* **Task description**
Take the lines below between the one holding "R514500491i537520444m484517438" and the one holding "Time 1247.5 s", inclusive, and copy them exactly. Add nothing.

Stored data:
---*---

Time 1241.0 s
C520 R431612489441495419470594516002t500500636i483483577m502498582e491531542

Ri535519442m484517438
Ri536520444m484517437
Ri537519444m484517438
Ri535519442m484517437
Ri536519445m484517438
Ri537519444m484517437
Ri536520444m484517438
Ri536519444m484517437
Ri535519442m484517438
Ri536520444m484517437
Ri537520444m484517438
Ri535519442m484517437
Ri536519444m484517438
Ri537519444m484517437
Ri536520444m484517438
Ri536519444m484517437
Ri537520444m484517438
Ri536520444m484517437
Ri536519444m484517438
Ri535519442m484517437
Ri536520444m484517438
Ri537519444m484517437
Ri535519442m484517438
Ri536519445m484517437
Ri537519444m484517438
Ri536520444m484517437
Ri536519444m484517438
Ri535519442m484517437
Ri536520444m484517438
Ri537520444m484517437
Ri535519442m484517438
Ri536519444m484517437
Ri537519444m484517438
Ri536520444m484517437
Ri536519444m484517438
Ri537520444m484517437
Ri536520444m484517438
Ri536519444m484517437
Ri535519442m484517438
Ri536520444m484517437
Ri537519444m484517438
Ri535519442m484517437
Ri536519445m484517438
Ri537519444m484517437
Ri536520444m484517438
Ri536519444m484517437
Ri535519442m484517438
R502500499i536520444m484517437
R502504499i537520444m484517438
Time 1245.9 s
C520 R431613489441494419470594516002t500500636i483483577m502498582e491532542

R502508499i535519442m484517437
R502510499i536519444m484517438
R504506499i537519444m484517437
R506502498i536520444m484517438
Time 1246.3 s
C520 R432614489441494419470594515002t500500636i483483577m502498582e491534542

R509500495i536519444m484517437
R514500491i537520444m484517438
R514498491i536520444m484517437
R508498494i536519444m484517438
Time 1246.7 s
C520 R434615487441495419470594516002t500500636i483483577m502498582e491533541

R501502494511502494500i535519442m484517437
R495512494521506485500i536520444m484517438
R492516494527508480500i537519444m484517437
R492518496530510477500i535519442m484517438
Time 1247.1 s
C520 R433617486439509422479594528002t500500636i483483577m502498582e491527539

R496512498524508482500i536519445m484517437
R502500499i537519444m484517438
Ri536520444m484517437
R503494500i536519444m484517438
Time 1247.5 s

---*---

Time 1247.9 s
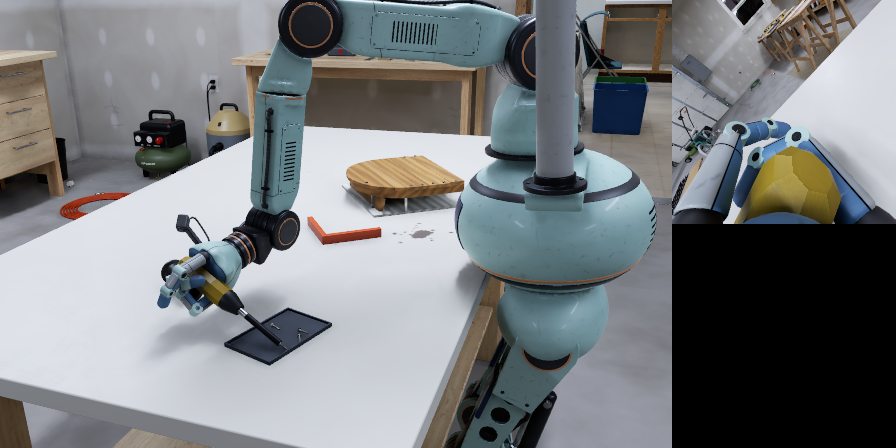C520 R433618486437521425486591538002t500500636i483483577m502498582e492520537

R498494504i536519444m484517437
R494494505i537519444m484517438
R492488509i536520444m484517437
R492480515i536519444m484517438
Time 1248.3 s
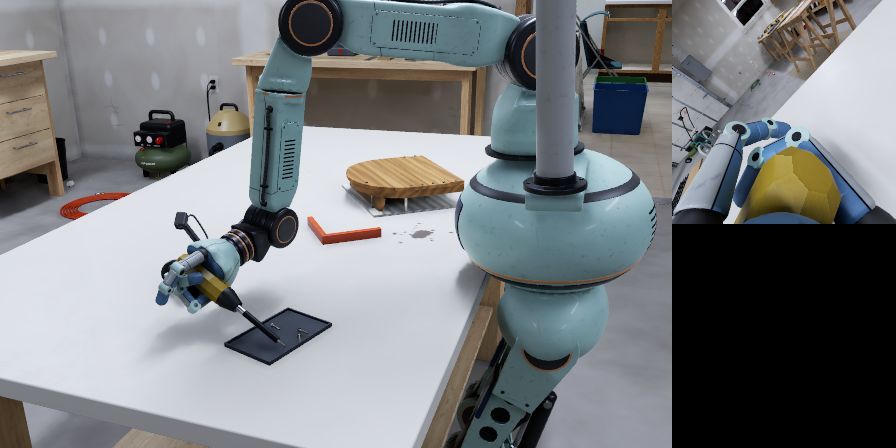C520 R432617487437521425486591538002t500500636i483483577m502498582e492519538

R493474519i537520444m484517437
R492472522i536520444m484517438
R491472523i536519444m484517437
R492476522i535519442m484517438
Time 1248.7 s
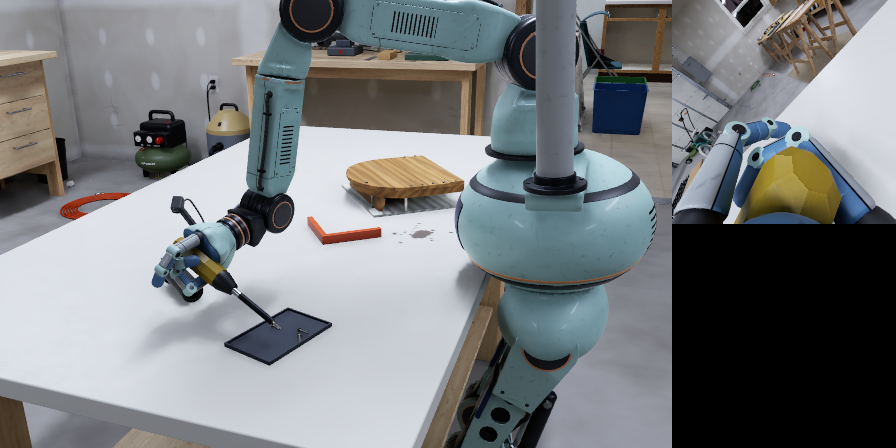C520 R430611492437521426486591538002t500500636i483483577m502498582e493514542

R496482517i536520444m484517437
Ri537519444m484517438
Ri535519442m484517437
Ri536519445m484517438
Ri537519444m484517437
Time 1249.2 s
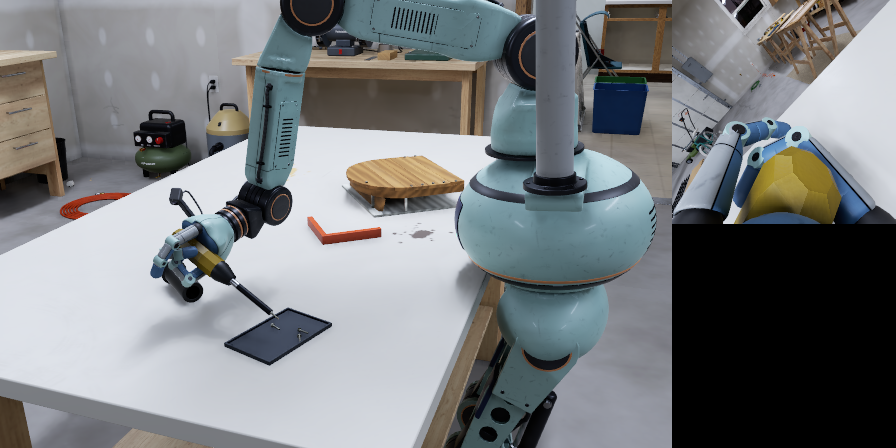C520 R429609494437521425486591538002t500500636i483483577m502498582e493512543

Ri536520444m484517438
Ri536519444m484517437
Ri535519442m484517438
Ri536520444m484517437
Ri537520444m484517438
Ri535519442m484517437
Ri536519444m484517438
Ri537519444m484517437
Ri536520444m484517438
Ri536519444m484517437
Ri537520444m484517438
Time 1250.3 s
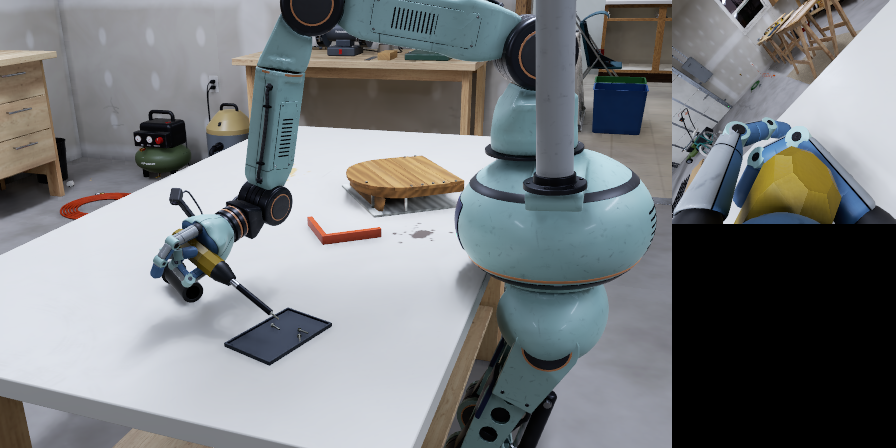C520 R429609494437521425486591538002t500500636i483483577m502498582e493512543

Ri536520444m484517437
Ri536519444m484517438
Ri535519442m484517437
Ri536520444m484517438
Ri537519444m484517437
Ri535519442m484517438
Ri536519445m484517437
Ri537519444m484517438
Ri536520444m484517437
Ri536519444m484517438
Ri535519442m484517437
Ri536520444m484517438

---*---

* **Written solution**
R514500491i537520444m484517438
R514498491i536520444m484517437
R508498494i536519444m484517438
Time 1246.7 s
C520 R434615487441495419470594516002t500500636i483483577m502498582e491533541

R501502494511502494500i535519442m484517437
R495512494521506485500i536520444m484517438
R492516494527508480500i537519444m484517437
R492518496530510477500i535519442m484517438
Time 1247.1 s
C520 R433617486439509422479594528002t500500636i483483577m502498582e491527539

R496512498524508482500i536519445m484517437
R502500499i537519444m484517438
Ri536520444m484517437
R503494500i536519444m484517438
Time 1247.5 s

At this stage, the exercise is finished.